In multiple runs the line-by-line profiler the optimized version sometimes even ran faster. So not much help there.

Solution 4: Unroll first loop \(O(n)\)
#

Moving the “bail out” before the loop did not help and introduced a bug. Next try: Move the if condition that tests for a zero val before the loop.

In essence transform this:

        # Original version
        while i < len_string and string[i].isdigit():
           digit = ord(string[i]) - ord_0
           # Move this before the loop
           if val:
               val = val * 10 + digit
           else:
               val = digit
           i += 1

into this:

        # Partially unroll the loop
        if not string[i].isdigit():
            return 0

        val =  ord(string[i]) - ord_0
        i += 1

        while i < len_string and string[i].isdigit():
           digit = ord(string[i]) - ord_0
           val = val * 10 + digit

           # Early baily out for large numbers
           if val > Solution.INT_MAX:
               break
           i += 1

Test Results
#

With the following test result:

============================= test session starts ==============================
platform linux -- Python 3.7.5, pytest-3.10.1, py-1.8.0, pluggy-0.12.0
benchmark: 3.2.2 (defaults: timer=time.perf_counter disable_gc=False min_rounds=5 min_time=0.000005 max_time=1.0 calibration_precision=10 warmup=False warmup_iterations=100000)
rootdir: /home/jens/Documents/leetcode.com/008-string-to-integer-atoi, inifile:
plugins: benchmark-3.2.2, profiling-1.7.0
collected 15 items

test_1d-solution.py ...............                                      [100%]
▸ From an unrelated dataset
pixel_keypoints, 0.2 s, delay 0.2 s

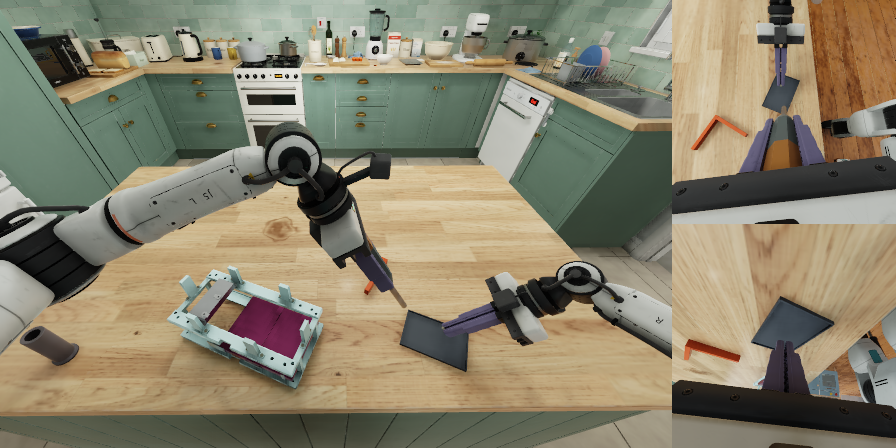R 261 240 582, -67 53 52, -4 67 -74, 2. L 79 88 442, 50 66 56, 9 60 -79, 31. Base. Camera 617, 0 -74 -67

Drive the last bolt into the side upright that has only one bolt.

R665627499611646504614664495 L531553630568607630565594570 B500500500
============================ slowest test durations ============================

(0.00 durations hidden.  Use -vv to show these durations.)
========================== 15 passed in 0.03 seconds ===========================


Tests ran in 0.1924969839892583 seconds

Analysis
#

Although the if was moved before the loop, the solution ran slower. Let’s try something else.

Solution 5: NO premature optimizations \(O(n)\)
#

It seems that all premature optimizations made it only worse.

class Solution:
    INT_MAX = 2147483647
    INT_MIN = -2147483648

    def myAtoi(self, string: str) -> int:
        i = 0
        # Eat whitespaces
        string = string.lstrip()
        len_string = len(string)
        if i == len_string:
            return 0

        if string[i] == '-':
            sign = -1
            i +=1
        elif string[i] == '+':
            sign = 1
            i +=1
        else:
            sign = 1

        if i == len_string:
            return 0

        val =  0
        ord_0 = 48

        while i < len_string and string[i].isdigit():
           digit = ord(string[i]) - ord_0
           # The "if val:" check is removed
           val = val * 10 + digit

           # Early baily out for large numbers
           if val > Solution.INT_MAX:
               break
           i += 1

        val *= sign

        if val > Solution.INT_MAX:
            return Solution.INT_MAX
        elif val < Solution.INT_MIN:
            return Solution.INT_MIN
        else:
            return val

Test Results
#

With the following test result:

============================= test session starts ==============================
platform linux -- Python 3.7.5, pytest-3.10.1, py-1.8.0, pluggy-0.12.0
benchmark: 3.2.2 (defaults: timer=time.perf_counter disable_gc=False min_rounds=5 min_time=0.000005 max_time=1.0 calibration_precision=10 warmup=False warmup_iterations=100000)
rootdir: /home/jens/Documents/leetcode.com/008-string-to-integer-atoi, inifile:
plugins: benchmark-3.2.2, profiling-1.7.0
collected 15 items

test_1e-solution.py ...............                                      [100%]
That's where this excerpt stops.